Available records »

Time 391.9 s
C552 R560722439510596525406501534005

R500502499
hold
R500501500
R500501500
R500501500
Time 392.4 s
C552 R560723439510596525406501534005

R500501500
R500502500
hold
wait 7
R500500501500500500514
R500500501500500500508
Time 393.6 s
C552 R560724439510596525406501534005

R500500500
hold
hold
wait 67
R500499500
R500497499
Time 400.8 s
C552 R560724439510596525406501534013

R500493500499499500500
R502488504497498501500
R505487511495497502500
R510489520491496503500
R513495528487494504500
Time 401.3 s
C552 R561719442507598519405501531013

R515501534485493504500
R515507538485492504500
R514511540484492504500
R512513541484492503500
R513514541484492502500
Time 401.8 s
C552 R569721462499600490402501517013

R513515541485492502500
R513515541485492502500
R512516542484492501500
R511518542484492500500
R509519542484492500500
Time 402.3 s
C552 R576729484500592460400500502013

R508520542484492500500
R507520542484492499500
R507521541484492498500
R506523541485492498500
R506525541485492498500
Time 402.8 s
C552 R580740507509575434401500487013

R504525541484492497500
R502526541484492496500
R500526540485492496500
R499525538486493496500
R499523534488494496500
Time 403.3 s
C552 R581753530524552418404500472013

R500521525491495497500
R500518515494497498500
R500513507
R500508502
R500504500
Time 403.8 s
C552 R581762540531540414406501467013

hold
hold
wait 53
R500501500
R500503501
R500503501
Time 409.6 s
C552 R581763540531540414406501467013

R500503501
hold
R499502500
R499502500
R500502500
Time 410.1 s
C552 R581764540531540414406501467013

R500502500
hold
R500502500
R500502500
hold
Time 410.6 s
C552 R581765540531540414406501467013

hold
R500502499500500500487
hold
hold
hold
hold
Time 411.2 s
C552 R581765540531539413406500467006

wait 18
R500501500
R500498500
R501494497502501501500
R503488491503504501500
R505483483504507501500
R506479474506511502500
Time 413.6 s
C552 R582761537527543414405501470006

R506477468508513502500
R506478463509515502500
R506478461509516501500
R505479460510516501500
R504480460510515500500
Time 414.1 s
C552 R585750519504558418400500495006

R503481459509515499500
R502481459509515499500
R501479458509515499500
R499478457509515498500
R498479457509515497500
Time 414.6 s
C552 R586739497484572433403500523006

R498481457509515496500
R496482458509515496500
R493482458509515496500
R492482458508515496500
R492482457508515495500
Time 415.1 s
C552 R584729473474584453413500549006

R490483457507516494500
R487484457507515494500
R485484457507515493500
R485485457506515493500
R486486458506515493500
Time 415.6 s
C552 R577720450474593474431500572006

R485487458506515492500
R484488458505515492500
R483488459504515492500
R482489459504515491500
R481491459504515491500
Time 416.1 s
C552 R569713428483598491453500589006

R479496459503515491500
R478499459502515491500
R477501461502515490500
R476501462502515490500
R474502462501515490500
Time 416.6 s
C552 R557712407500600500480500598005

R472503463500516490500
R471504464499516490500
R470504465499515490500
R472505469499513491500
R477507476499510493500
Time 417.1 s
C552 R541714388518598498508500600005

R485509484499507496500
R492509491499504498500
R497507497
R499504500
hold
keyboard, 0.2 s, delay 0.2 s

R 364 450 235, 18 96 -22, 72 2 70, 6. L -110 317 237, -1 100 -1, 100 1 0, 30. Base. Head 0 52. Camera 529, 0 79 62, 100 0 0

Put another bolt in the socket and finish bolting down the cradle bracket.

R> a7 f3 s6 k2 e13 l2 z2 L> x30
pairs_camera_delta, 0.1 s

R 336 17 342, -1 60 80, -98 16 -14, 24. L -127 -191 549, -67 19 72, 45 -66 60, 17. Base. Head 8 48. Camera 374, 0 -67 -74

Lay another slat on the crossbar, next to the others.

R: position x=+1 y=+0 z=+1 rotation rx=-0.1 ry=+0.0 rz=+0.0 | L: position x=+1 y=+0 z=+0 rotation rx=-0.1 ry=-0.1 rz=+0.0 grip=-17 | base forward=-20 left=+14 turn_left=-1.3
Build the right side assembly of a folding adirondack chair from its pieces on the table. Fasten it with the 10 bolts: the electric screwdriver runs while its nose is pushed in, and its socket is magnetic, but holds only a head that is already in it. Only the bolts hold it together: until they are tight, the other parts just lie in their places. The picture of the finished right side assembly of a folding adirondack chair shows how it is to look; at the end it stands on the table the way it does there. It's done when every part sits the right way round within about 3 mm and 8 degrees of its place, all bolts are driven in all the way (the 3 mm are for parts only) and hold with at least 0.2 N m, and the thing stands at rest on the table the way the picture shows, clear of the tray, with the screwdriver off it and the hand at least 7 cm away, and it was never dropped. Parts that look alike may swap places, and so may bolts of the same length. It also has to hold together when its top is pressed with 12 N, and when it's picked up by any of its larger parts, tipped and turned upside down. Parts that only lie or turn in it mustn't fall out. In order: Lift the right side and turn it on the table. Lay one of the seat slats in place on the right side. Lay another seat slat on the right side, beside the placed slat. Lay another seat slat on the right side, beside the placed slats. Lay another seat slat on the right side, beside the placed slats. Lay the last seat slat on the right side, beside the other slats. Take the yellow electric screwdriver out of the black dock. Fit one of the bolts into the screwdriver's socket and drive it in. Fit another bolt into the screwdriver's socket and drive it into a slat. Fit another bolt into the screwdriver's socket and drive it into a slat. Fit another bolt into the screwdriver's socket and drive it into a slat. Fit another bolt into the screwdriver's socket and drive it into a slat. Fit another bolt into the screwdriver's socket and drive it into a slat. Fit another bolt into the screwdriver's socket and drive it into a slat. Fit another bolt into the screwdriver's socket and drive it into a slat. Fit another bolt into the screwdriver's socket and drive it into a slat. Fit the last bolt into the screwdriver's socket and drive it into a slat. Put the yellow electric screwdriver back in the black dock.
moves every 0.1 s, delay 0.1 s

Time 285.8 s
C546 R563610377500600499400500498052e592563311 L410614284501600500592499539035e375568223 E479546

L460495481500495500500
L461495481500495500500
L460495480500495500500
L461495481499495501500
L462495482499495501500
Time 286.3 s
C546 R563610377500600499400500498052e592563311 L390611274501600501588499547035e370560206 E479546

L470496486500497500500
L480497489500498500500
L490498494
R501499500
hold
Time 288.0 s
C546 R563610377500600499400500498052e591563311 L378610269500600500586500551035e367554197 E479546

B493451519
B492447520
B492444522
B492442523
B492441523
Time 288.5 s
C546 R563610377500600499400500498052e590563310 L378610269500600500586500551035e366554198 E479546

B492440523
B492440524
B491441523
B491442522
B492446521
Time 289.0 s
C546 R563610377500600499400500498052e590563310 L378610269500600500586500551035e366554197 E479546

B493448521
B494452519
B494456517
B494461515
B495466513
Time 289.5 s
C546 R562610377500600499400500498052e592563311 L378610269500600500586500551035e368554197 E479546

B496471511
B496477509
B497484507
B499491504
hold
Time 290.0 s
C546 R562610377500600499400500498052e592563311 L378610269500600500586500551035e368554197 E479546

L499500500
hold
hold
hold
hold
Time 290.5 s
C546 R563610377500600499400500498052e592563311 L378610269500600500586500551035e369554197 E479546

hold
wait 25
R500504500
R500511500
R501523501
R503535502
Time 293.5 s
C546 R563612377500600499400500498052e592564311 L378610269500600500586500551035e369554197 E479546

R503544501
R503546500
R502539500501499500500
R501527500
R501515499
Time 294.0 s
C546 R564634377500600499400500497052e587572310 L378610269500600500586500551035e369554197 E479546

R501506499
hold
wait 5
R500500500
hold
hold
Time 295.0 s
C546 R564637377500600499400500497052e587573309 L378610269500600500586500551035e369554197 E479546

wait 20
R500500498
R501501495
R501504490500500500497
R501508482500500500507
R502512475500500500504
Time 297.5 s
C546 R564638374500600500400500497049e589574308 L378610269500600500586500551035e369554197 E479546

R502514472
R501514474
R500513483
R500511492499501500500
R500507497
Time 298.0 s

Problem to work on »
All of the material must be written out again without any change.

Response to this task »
Time 391.9 s
C552 R560722439510596525406501534005

R500502499
hold
R500501500
R500501500
R500501500
Time 392.4 s
C552 R560723439510596525406501534005

R500501500
R500502500
hold
wait 7
R500500501500500500514
R500500501500500500508
Time 393.6 s
C552 R560724439510596525406501534005

R500500500
hold
hold
wait 67
R500499500
R500497499
Time 400.8 s
C552 R560724439510596525406501534013

R500493500499499500500
R502488504497498501500
R505487511495497502500
R510489520491496503500
R513495528487494504500
Time 401.3 s
C552 R561719442507598519405501531013

R515501534485493504500
R515507538485492504500
R514511540484492504500
R512513541484492503500
R513514541484492502500
Time 401.8 s
C552 R569721462499600490402501517013

R513515541485492502500
R513515541485492502500
R512516542484492501500
R511518542484492500500
R509519542484492500500
Time 402.3 s
C552 R576729484500592460400500502013

R508520542484492500500
R507520542484492499500
R507521541484492498500
R506523541485492498500
R506525541485492498500
Time 402.8 s
C552 R580740507509575434401500487013

R504525541484492497500
R502526541484492496500
R500526540485492496500
R499525538486493496500
R499523534488494496500
Time 403.3 s
C552 R581753530524552418404500472013

R500521525491495497500
R500518515494497498500
R500513507
R500508502
R500504500
Time 403.8 s
C552 R581762540531540414406501467013

hold
hold
wait 53
R500501500
R500503501
R500503501
Time 409.6 s
C552 R581763540531540414406501467013

R500503501
hold
R499502500
R499502500
R500502500
Time 410.1 s
C552 R581764540531540414406501467013

R500502500
hold
R500502500
R500502500
hold
Time 410.6 s
C552 R581765540531540414406501467013

hold
R500502499500500500487
hold
hold
hold
hold
Time 411.2 s
C552 R581765540531539413406500467006

wait 18
R500501500
R500498500
R501494497502501501500
R503488491503504501500
R505483483504507501500
R506479474506511502500
Time 413.6 s
C552 R582761537527543414405501470006

R506477468508513502500
R506478463509515502500
R506478461509516501500
R505479460510516501500
R504480460510515500500
Time 414.1 s
C552 R585750519504558418400500495006

R503481459509515499500
R502481459509515499500
R501479458509515499500
R499478457509515498500
R498479457509515497500
Time 414.6 s
C552 R586739497484572433403500523006

R498481457509515496500
R496482458509515496500
R493482458509515496500
R492482458508515496500
R492482457508515495500
Time 415.1 s
C552 R584729473474584453413500549006

R490483457507516494500
R487484457507515494500
R485484457507515493500
R485485457506515493500
R486486458506515493500
Time 415.6 s
C552 R577720450474593474431500572006

R485487458506515492500
R484488458505515492500
R483488459504515492500
R482489459504515491500
R481491459504515491500
Time 416.1 s
C552 R569713428483598491453500589006

R479496459503515491500
R478499459502515491500
R477501461502515490500
R476501462502515490500
R474502462501515490500
Time 416.6 s
C552 R557712407500600500480500598005

R472503463500516490500
R471504464499516490500
R470504465499515490500
R472505469499513491500
R477507476499510493500
Time 417.1 s
C552 R541714388518598498508500600005

R485509484499507496500
R492509491499504498500
R497507497
R499504500
hold
keyboard, 0.2 s, delay 0.2 s

R 364 450 235, 18 96 -22, 72 2 70, 6. L -110 317 237, -1 100 -1, 100 1 0, 30. Base. Head 0 52. Camera 529, 0 79 62, 100 0 0

Put another bolt in the socket and finish bolting down the cradle bracket.

R> a7 f3 s6 k2 e13 l2 z2 L> x30
pairs_camera_delta, 0.1 s

R 336 17 342, -1 60 80, -98 16 -14, 24. L -127 -191 549, -67 19 72, 45 -66 60, 17. Base. Head 8 48. Camera 374, 0 -67 -74

Lay another slat on the crossbar, next to the others.

R: position x=+1 y=+0 z=+1 rotation rx=-0.1 ry=+0.0 rz=+0.0 | L: position x=+1 y=+0 z=+0 rotation rx=-0.1 ry=-0.1 rz=+0.0 grip=-17 | base forward=-20 left=+14 turn_left=-1.3
Build the right side assembly of a folding adirondack chair from its pieces on the table. Fasten it with the 10 bolts: the electric screwdriver runs while its nose is pushed in, and its socket is magnetic, but holds only a head that is already in it. Only the bolts hold it together: until they are tight, the other parts just lie in their places. The picture of the finished right side assembly of a folding adirondack chair shows how it is to look; at the end it stands on the table the way it does there. It's done when every part sits the right way round within about 3 mm and 8 degrees of its place, all bolts are driven in all the way (the 3 mm are for parts only) and hold with at least 0.2 N m, and the thing stands at rest on the table the way the picture shows, clear of the tray, with the screwdriver off it and the hand at least 7 cm away, and it was never dropped. Parts that look alike may swap places, and so may bolts of the same length. It also has to hold together when its top is pressed with 12 N, and when it's picked up by any of its larger parts, tipped and turned upside down. Parts that only lie or turn in it mustn't fall out. In order: Lift the right side and turn it on the table. Lay one of the seat slats in place on the right side. Lay another seat slat on the right side, beside the placed slat. Lay another seat slat on the right side, beside the placed slats. Lay another seat slat on the right side, beside the placed slats. Lay the last seat slat on the right side, beside the other slats. Take the yellow electric screwdriver out of the black dock. Fit one of the bolts into the screwdriver's socket and drive it in. Fit another bolt into the screwdriver's socket and drive it into a slat. Fit another bolt into the screwdriver's socket and drive it into a slat. Fit another bolt into the screwdriver's socket and drive it into a slat. Fit another bolt into the screwdriver's socket and drive it into a slat. Fit another bolt into the screwdriver's socket and drive it into a slat. Fit another bolt into the screwdriver's socket and drive it into a slat. Fit another bolt into the screwdriver's socket and drive it into a slat. Fit another bolt into the screwdriver's socket and drive it into a slat. Fit the last bolt into the screwdriver's socket and drive it into a slat. Put the yellow electric screwdriver back in the black dock.
moves every 0.1 s, delay 0.1 s

Time 285.8 s
C546 R563610377500600499400500498052e592563311 L410614284501600500592499539035e375568223 E479546

L460495481500495500500
L461495481500495500500
L460495480500495500500
L461495481499495501500
L462495482499495501500
Time 286.3 s
C546 R563610377500600499400500498052e592563311 L390611274501600501588499547035e370560206 E479546

L470496486500497500500
L480497489500498500500
L490498494
R501499500
hold
Time 288.0 s
C546 R563610377500600499400500498052e591563311 L378610269500600500586500551035e367554197 E479546

B493451519
B492447520
B492444522
B492442523
B492441523
Time 288.5 s
C546 R563610377500600499400500498052e590563310 L378610269500600500586500551035e366554198 E479546

B492440523
B492440524
B491441523
B491442522
B492446521
Time 289.0 s
C546 R563610377500600499400500498052e590563310 L378610269500600500586500551035e366554197 E479546

B493448521
B494452519
B494456517
B494461515
B495466513
Time 289.5 s
C546 R562610377500600499400500498052e592563311 L378610269500600500586500551035e368554197 E479546

B496471511
B496477509
B497484507
B499491504
hold
Time 290.0 s
C546 R562610377500600499400500498052e592563311 L378610269500600500586500551035e368554197 E479546

L499500500
hold
hold
hold
hold
Time 290.5 s
C546 R563610377500600499400500498052e592563311 L378610269500600500586500551035e369554197 E479546

hold
wait 25
R500504500
R500511500
R501523501
R503535502
Time 293.5 s
C546 R563612377500600499400500498052e592564311 L378610269500600500586500551035e369554197 E479546

R503544501
R503546500
R502539500501499500500
R501527500
R501515499
Time 294.0 s
C546 R564634377500600499400500497052e587572310 L378610269500600500586500551035e369554197 E479546

R501506499
hold
wait 5
R500500500
hold
hold
Time 295.0 s
C546 R564637377500600499400500497052e587573309 L378610269500600500586500551035e369554197 E479546

wait 20
R500500498
R501501495
R501504490500500500497
R501508482500500500507
R502512475500500500504
Time 297.5 s
C546 R564638374500600500400500497049e589574308 L378610269500600500586500551035e369554197 E479546

R502514472
R501514474
R500513483
R500511492499501500500
R500507497
Time 298.0 s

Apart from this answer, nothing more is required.